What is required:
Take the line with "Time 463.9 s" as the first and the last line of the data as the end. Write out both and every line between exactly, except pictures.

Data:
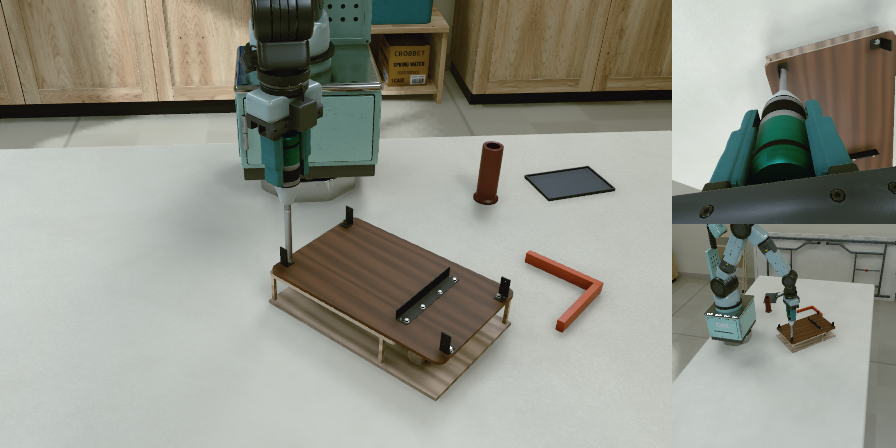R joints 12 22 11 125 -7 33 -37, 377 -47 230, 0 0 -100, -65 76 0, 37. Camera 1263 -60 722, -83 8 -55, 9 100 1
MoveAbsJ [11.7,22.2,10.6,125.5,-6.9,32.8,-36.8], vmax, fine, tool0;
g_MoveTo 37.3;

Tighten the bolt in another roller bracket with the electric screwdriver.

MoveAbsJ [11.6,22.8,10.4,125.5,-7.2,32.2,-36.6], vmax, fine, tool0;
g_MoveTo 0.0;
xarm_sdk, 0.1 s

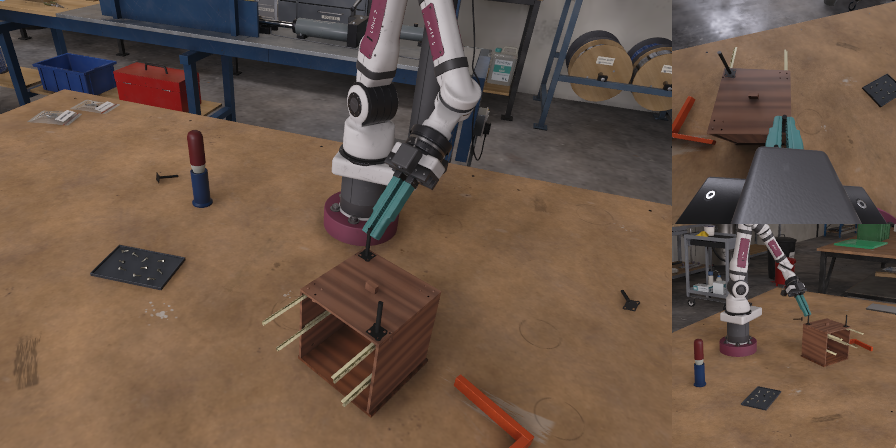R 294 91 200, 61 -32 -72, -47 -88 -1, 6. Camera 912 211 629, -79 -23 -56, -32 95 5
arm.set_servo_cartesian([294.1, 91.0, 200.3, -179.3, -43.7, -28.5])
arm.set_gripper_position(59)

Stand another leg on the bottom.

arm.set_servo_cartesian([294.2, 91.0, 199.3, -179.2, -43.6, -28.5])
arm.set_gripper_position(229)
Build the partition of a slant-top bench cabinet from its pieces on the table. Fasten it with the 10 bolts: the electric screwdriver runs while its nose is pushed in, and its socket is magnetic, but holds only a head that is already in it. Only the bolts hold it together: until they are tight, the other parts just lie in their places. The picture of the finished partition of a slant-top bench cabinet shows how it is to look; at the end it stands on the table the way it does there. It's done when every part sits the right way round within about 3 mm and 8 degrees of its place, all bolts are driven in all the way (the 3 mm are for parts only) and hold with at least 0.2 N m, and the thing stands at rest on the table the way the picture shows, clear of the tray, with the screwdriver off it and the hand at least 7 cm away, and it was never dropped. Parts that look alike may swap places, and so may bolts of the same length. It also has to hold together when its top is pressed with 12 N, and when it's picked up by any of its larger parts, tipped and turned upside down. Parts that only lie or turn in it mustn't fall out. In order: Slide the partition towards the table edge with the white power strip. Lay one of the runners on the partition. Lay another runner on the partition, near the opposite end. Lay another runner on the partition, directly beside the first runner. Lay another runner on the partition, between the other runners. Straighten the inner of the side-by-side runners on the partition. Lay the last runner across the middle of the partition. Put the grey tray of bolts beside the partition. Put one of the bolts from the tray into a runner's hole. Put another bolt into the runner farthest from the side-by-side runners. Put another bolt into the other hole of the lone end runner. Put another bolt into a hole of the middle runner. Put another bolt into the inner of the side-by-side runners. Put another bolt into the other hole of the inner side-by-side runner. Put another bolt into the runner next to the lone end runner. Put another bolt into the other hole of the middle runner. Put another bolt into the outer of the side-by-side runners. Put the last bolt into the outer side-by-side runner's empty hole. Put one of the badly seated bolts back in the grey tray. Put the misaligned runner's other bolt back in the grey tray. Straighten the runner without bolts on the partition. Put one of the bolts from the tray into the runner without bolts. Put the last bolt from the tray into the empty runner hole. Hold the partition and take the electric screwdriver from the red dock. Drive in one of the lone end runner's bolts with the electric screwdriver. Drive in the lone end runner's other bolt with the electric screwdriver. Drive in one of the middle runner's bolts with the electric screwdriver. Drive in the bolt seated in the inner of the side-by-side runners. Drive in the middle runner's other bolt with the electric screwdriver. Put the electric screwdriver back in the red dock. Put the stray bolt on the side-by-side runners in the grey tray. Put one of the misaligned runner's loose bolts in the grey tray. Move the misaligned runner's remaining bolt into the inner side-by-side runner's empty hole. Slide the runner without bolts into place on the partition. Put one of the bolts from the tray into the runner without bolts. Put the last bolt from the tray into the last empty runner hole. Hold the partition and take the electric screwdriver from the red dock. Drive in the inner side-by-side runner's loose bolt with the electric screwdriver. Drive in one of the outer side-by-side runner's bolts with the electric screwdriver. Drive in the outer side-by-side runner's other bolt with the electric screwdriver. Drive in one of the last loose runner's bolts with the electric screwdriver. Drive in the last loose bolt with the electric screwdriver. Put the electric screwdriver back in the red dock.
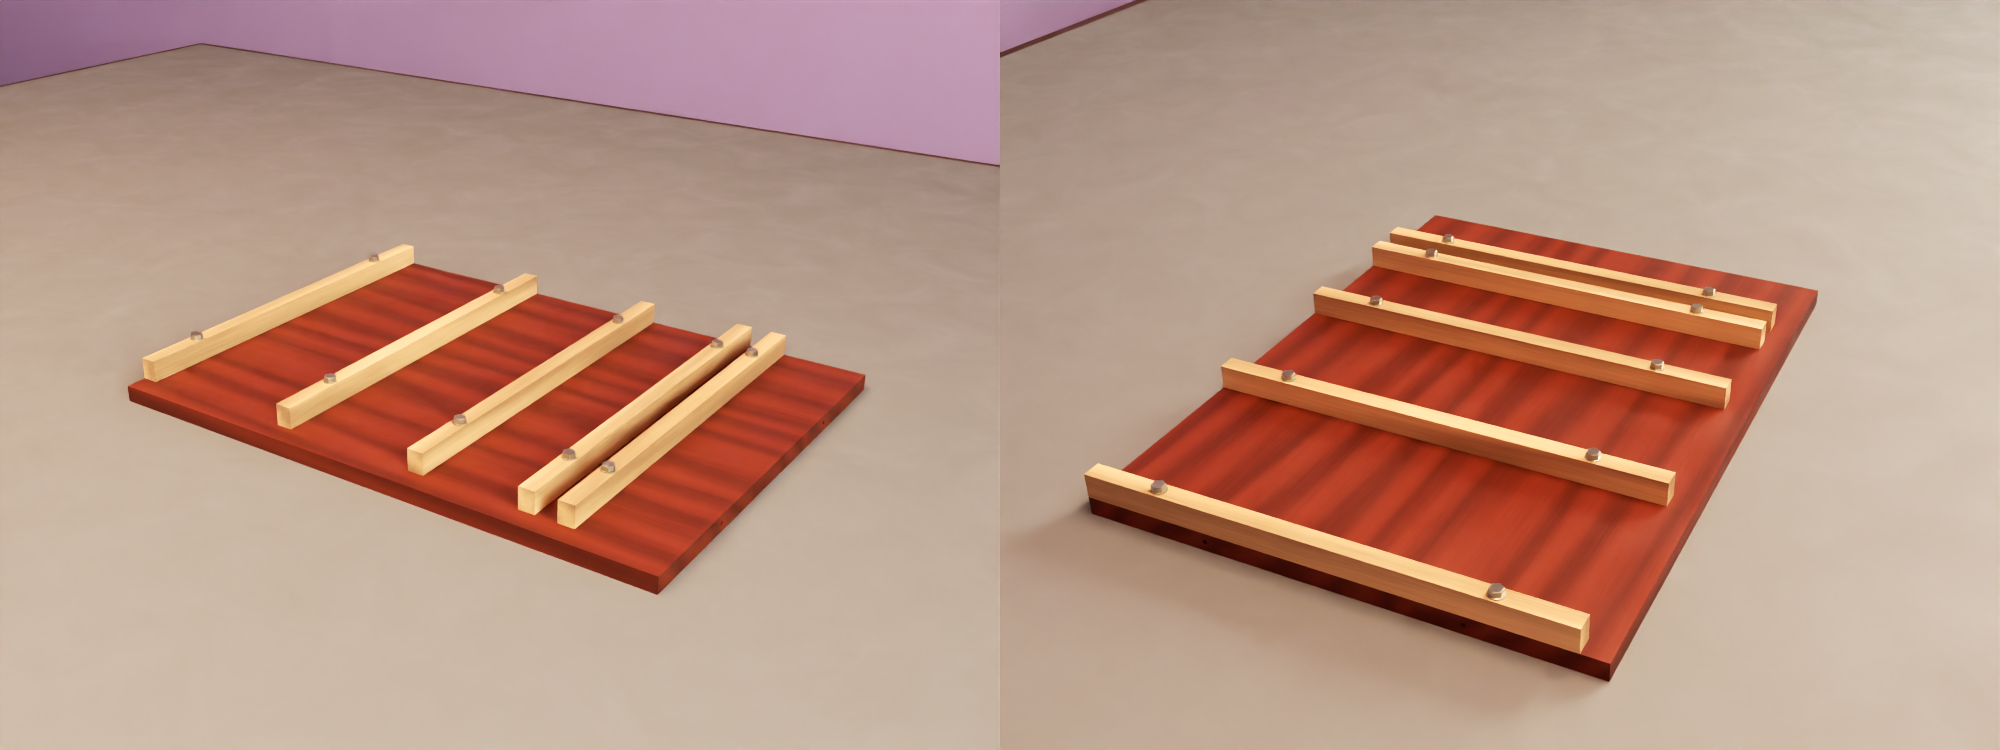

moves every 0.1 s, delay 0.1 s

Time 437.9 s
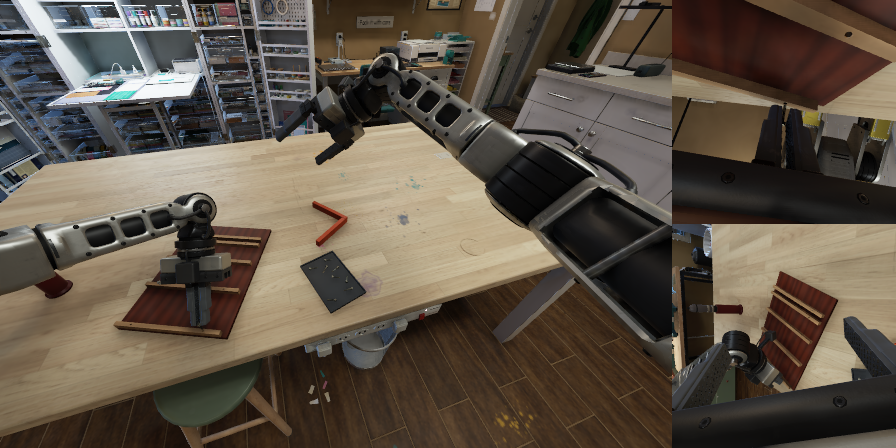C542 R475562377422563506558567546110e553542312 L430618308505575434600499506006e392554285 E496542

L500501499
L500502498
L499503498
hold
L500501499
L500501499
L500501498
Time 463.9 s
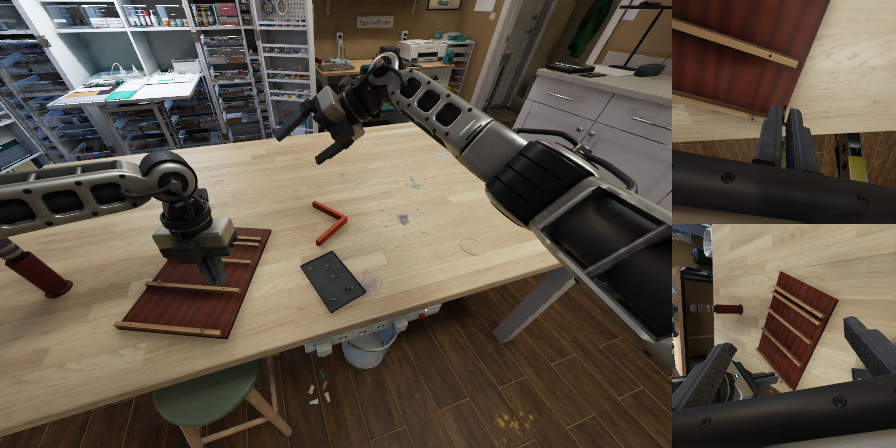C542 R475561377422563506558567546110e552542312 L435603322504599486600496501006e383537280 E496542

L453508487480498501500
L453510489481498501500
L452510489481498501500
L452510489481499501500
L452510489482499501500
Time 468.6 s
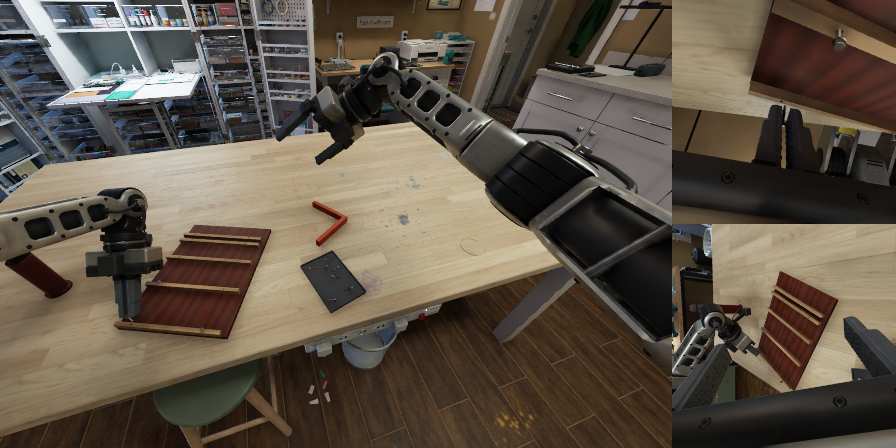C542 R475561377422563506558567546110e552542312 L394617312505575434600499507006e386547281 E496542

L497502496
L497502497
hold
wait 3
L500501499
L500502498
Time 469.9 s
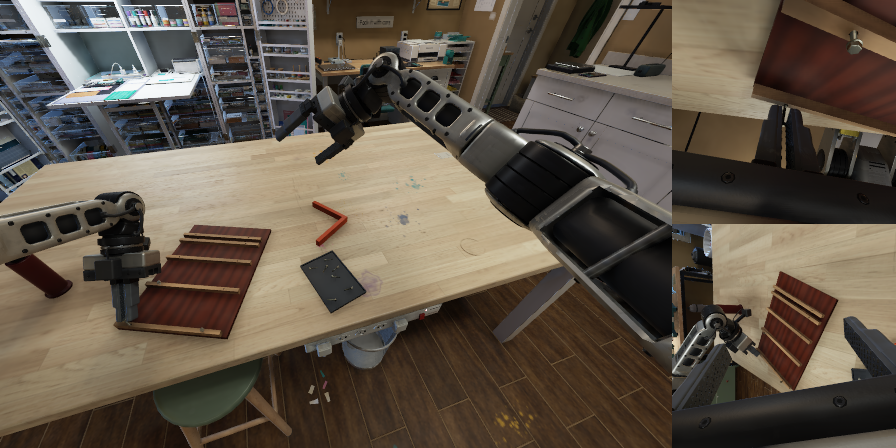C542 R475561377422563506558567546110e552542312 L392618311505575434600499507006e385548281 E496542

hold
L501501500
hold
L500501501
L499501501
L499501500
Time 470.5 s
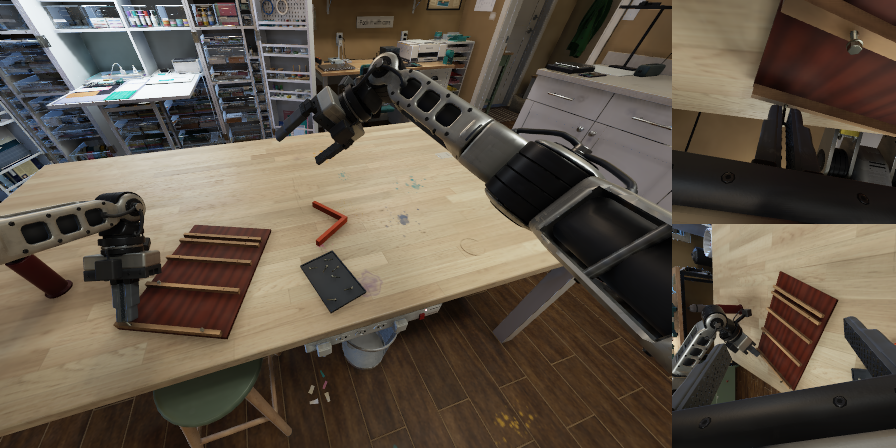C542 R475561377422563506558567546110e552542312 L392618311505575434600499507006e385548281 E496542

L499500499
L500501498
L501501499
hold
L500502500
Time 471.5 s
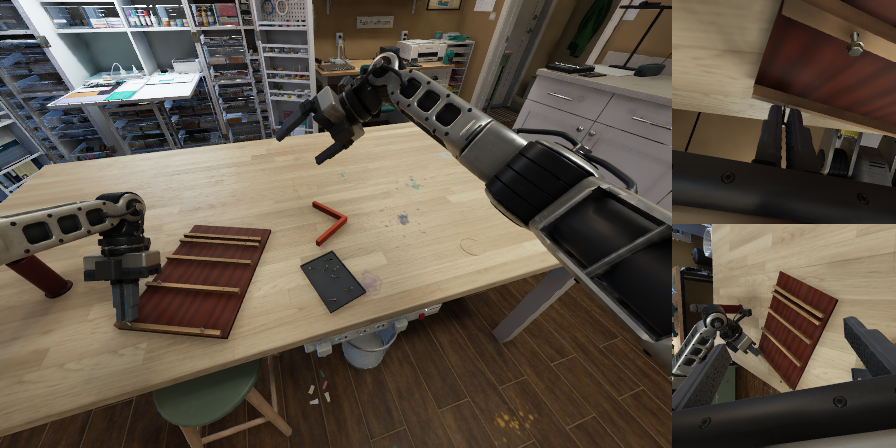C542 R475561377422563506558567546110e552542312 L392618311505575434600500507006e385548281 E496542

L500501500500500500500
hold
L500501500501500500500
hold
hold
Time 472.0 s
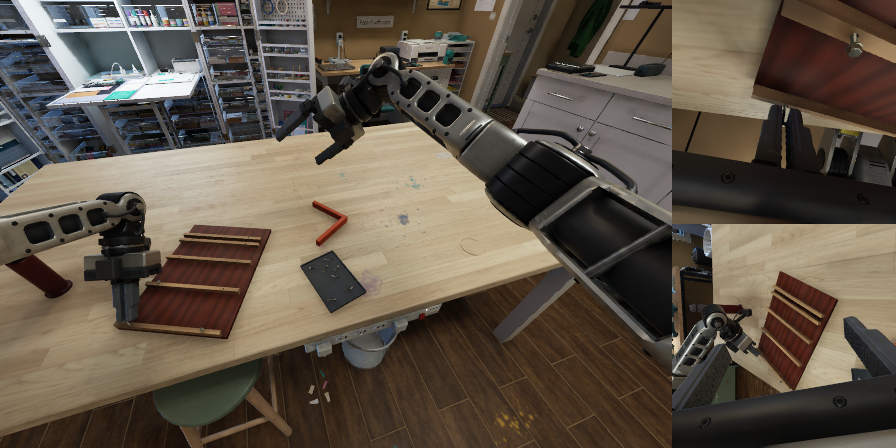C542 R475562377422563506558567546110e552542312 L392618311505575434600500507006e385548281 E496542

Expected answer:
Time 463.9 s
C542 R475561377422563506558567546110e552542312 L435603322504599486600496501006e383537280 E496542

L453508487480498501500
L453510489481498501500
L452510489481498501500
L452510489481499501500
L452510489482499501500
Time 468.6 s
C542 R475561377422563506558567546110e552542312 L394617312505575434600499507006e386547281 E496542

L497502496
L497502497
hold
wait 3
L500501499
L500502498
Time 469.9 s
C542 R475561377422563506558567546110e552542312 L392618311505575434600499507006e385548281 E496542

hold
L501501500
hold
L500501501
L499501501
L499501500
Time 470.5 s
C542 R475561377422563506558567546110e552542312 L392618311505575434600499507006e385548281 E496542

L499500499
L500501498
L501501499
hold
L500502500
Time 471.5 s
C542 R475561377422563506558567546110e552542312 L392618311505575434600500507006e385548281 E496542

L500501500500500500500
hold
L500501500501500500500
hold
hold
Time 472.0 s
C542 R475562377422563506558567546110e552542312 L392618311505575434600500507006e385548281 E496542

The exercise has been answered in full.